With all the moving and packing and painting our new home, this gift could not have come at a more perfect time in my life. I’m talking about Blue Apron. Have you tried it yet? It’s a weekly food delivery service that makes cooking food both fun and easy. And no, I’m not getting paid to rave about this service. Thanks to my wonderful mother-in-law, I just had my first meal tonight. And I loved it so much that I thought I would share the recipe (so I can make it again and again and again!)
I loved the unique pairings of goat cheese and serrano pepper with the side of cold zucchini slaw, (the slaw is whole30 and paleo) I’ve actually never had zucchini cold, but it was pretty mind blowing. The marinade was the perfect compliment to the seasonal vegetable. I will definitely be making that salad again. It was easy peasy.
Read what Blue Apron had to say about this meal:
For these satisfying burgers, we’re taming the heat of our serrano pepper with a marinade of light, sweet agave nectar, made from the sap of the Mexican agave plant. Tangy goat cheese and a two-in-one spread of Dijon mustard and mayonnaise perfectly balance the juicy beef-served with a bright garlicky slaw of seasonal zucchini.
I was thinking that if you wanted to clean things up, just a bit more, it would be super easy to ditch the potato buns and swap them for a sweet potato bun or an eggplant bun, or really any vegetable of your choice. But I will admit, that burger is pretty much perfect just the way it is. Your choice!
I’d love for you to give it a try and come back and let me know what you think! Do you think you’d ever give Blue Apron a try? Leave me a comment and we’ll chat!

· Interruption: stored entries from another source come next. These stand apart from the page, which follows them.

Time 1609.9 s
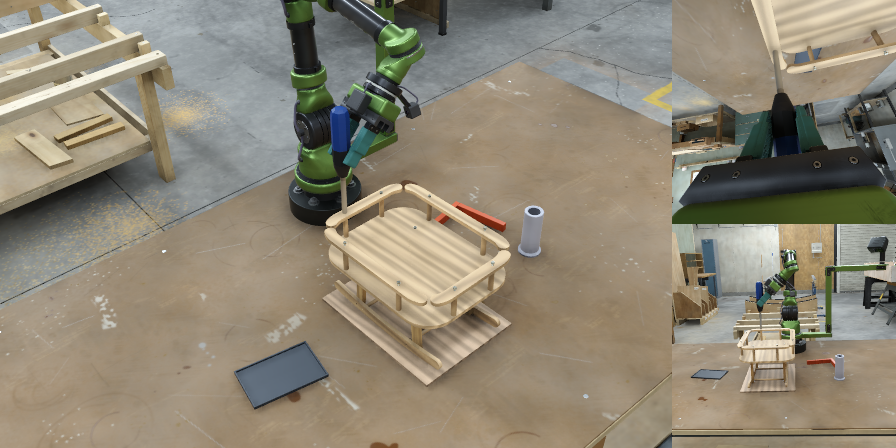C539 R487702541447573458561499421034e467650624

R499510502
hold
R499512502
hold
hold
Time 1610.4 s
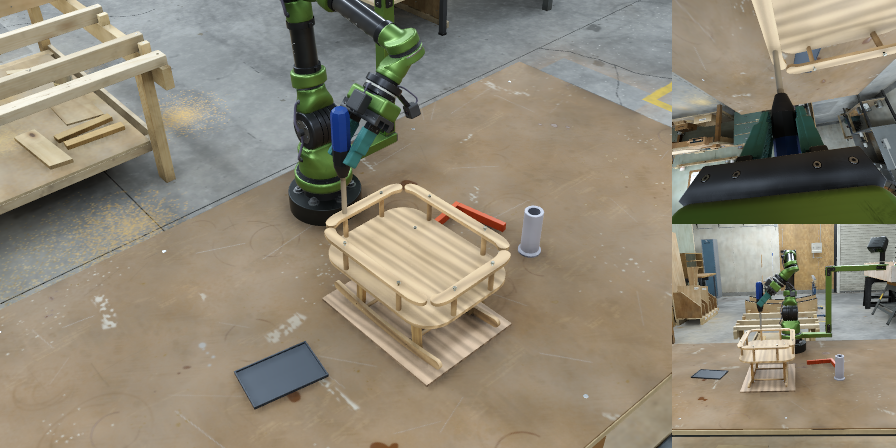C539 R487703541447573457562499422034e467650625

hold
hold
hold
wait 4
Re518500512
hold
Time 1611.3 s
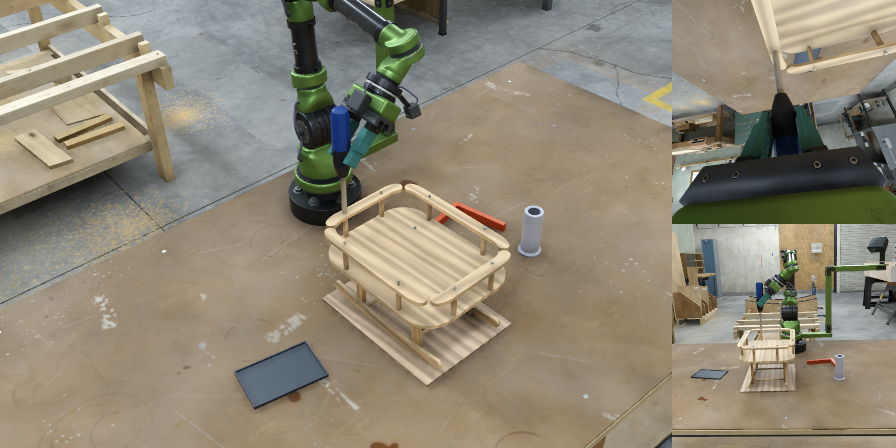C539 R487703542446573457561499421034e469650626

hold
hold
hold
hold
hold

Serrano Pepper & Goat Cheese Burger with Zucchini Cilantro Slaw
Makes: 2 Servings | Calories: 645 per serving
Prep Time: 10 min | Cook Time: 15-25 minutes

Ingredients
- 10 Ounces Ground Beef
- 2 Potato Buns
- 1 Clove Garlic
- 1 Zucchini
- 1 Bunch Cilantro
- 2 Tablespoons Dijonnaise
- 2 Teaspoons Agave Nectar
- 1 Tablespoon Sherry Vinegar
- 1 Serrano Pepper
- 1/4 Cup Crumbled Goat Cheese
Instructions
- Prepare the ingredients: Wash and dry the fresh produce. Halve the buns. Cut off and discard the ends of the zucchini; slice lengthwise into 1/4-inch-thick strips. Peel and mince the garlic; using the flat side of your knife, smash until it resembles a paste (or use a zester). Roughly chop the cilantro leaves and stems. Cut off and discard the stem end of the pepper. Thinly slice the pepper into rounds; thoroughly wash your hands immediately after handling the pepper. (For a milder dish, halve the pepper lengthwise; remove and discard the ribs and seeds, then thinly slice crosswise.)

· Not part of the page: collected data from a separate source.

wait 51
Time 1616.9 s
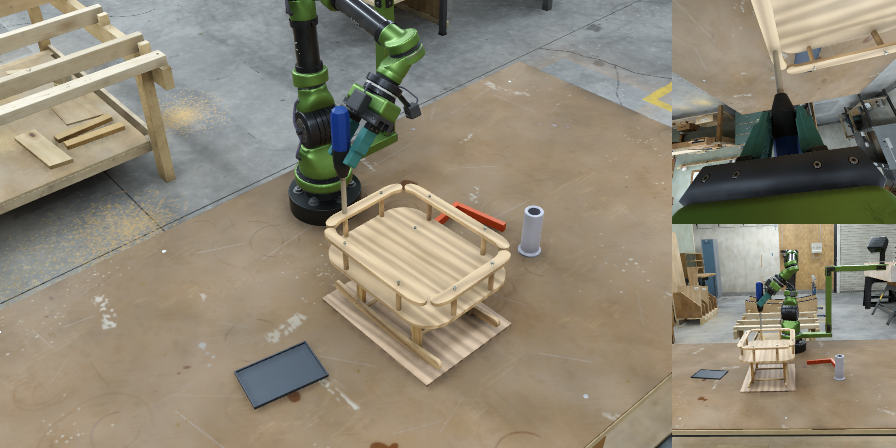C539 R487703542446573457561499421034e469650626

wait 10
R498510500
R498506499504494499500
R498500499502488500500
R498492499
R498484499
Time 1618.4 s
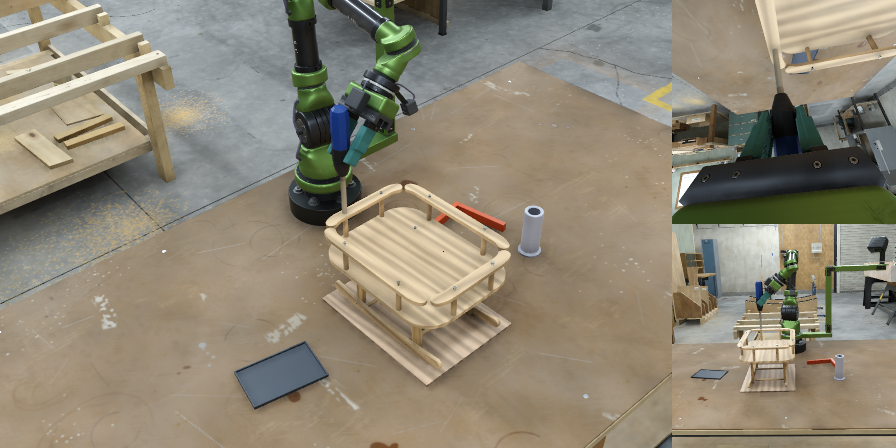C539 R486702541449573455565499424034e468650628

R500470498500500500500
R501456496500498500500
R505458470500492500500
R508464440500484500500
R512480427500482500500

- Marinate the pepper: In a bowl, combine the pepper and agave nectar; season with salt. Stir to thoroughly coat. Set aside to marinate, stirring occasionally, for at least 10 minutes.
- Make the slaw: While the pepper marinates, in a medium bowl, combine the zucchini, garlic paste, cilantro, vinegar and a drizzle of olive oil. Toss to thoroughly coat; season with salt and pepper to taste. Set aside to marinate, stirring occasionally, for at least 10 minutes.
- Form & cook the patties: While the slaw marinates, place the ground beef in a medium bowl; season with salt and pepper. Gently mix to incorporate. Using your hands, form the mixture into two 1/2-inch-thick patties; transfer to a plate. In a medium pan (nonstick, if you have one), heat 2 teaspoons of olive oil on medium-high until hot. Add the patties and cook 2 to 3 minutes per side for medium-rare, or until browned and cooked to your desired degree of doneness. Transfer to a plate, leaving any browned bits (or fond) in the pan, and set aside in a warm place.
- Toast the buns: Add the buns, cut sides down, to the pan of reserved fond. (If the pan seems dry, add 1 teaspoon of olive oil.) Toast on medium-high 1 to 2 minutes, or until golden brown. Divide between 2 plates.
- Assemble the burgers & plate your side dish: Spread a layer of the dijonnaise onto the bottoms of the toasted buns. Top with the cooked patties, cheese and as much of the marinated pepper as you’d like, depending on how spicy you’d like the dish to be. Complete the burgers with the bun tops. Serve with the slaw on the side. Enjoy!